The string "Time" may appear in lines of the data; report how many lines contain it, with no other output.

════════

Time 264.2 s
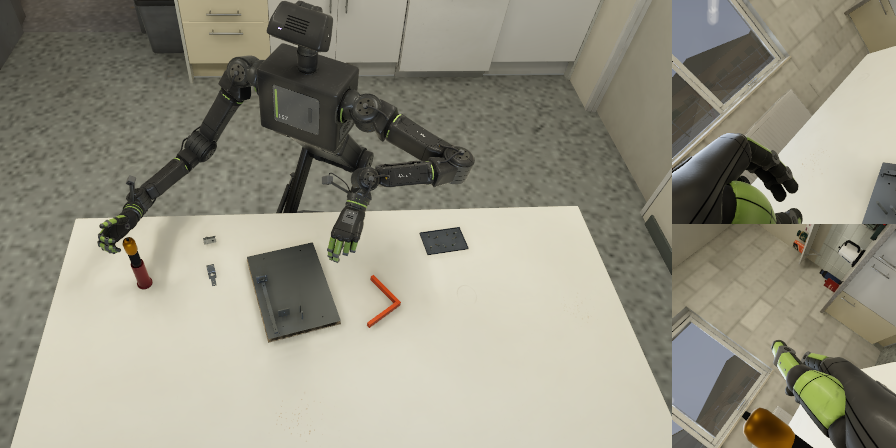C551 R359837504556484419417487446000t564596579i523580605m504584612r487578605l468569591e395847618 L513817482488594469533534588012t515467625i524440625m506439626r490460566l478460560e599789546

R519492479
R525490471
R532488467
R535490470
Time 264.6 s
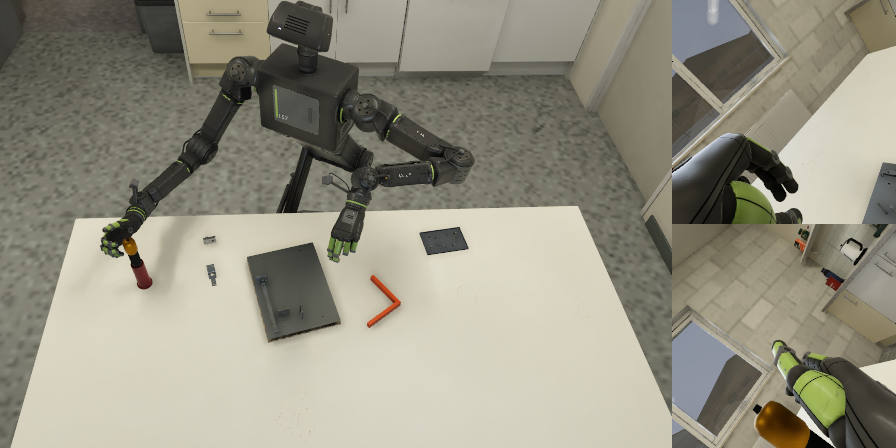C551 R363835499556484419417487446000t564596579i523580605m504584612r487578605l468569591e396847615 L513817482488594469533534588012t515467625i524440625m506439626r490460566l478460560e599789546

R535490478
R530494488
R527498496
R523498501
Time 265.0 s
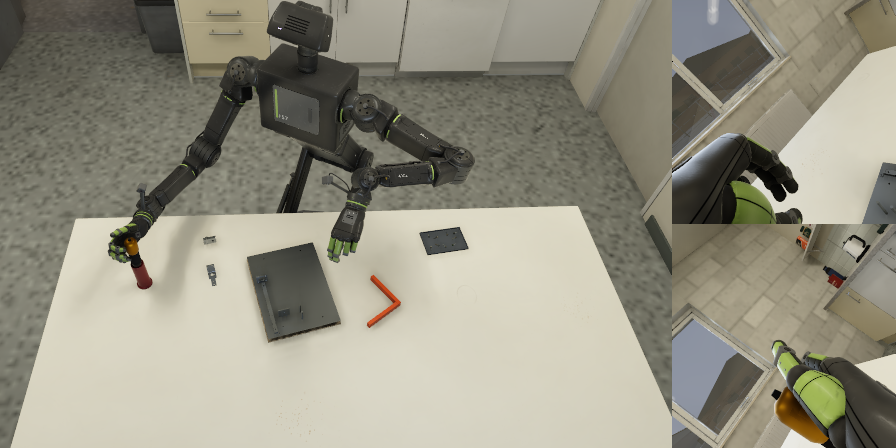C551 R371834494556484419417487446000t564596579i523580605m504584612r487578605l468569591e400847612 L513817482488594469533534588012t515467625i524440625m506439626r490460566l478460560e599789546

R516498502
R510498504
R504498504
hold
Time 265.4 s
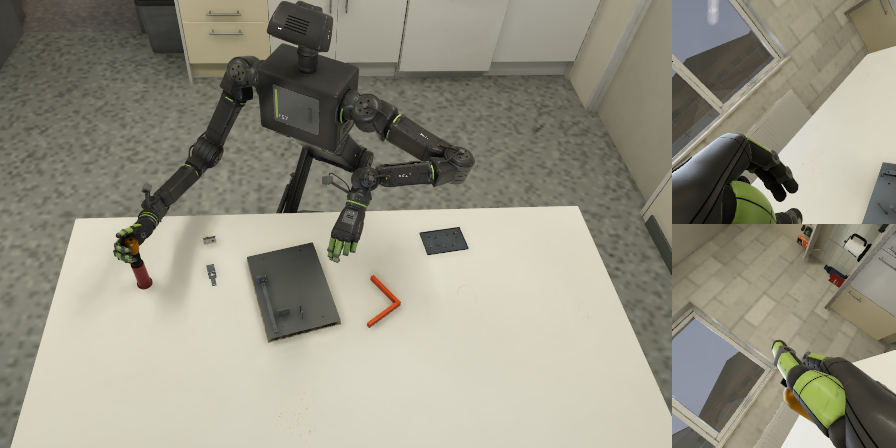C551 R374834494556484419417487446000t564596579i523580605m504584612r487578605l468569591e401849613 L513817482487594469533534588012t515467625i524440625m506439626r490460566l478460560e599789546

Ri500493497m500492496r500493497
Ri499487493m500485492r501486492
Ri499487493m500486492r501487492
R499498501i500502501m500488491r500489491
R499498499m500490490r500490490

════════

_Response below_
4